Keep in mind that when you adjust your lifestyle, you shouldn’t make impulsive decisions around important expenses like insurance and medical aid. Hugo advises talking to your financial adviser before cancelling any of these kinds of cover – an unforeseen health emergency can cause a huge financial burden if you don’t have medical aid, for instance.
Asking the family for help and support will go a long way in meeting the new adjustments in financial and lifestyle goals. Once you are all agreed, it’s a good idea to introduce regular check-in meetings to ensure everyone is on track with the new decisions you have taken together.
Talk about finances before disaster strikes!
But talking about money isn’t just for the bad times. In good times, it’s also a powerful tool for families to learn to manage their finances.
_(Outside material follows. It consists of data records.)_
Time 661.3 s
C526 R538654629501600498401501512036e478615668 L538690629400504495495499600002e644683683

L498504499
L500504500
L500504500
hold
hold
“Families should not wait until disaster strikes to talk about their finances,” says Brenthurst Wealth Management financial advisor and planner, Tanita Conradie.
She says it’s important to start money conversations with children at an early age. As they get older, discuss with them the reasons for saving and investing, as well as the implications of having too much debt.
These conversations could help them to be more vigilant about their finances when they start their own careers and families, she says. People who grow up in households where finances are discussed tend to manage their money better.
Getting the family involved in financial decisions and planning is an efficient way of dealing with any financial crisis when it happens, and also helps with financial planning for the future. Make sure you set time aside for that family meeting today!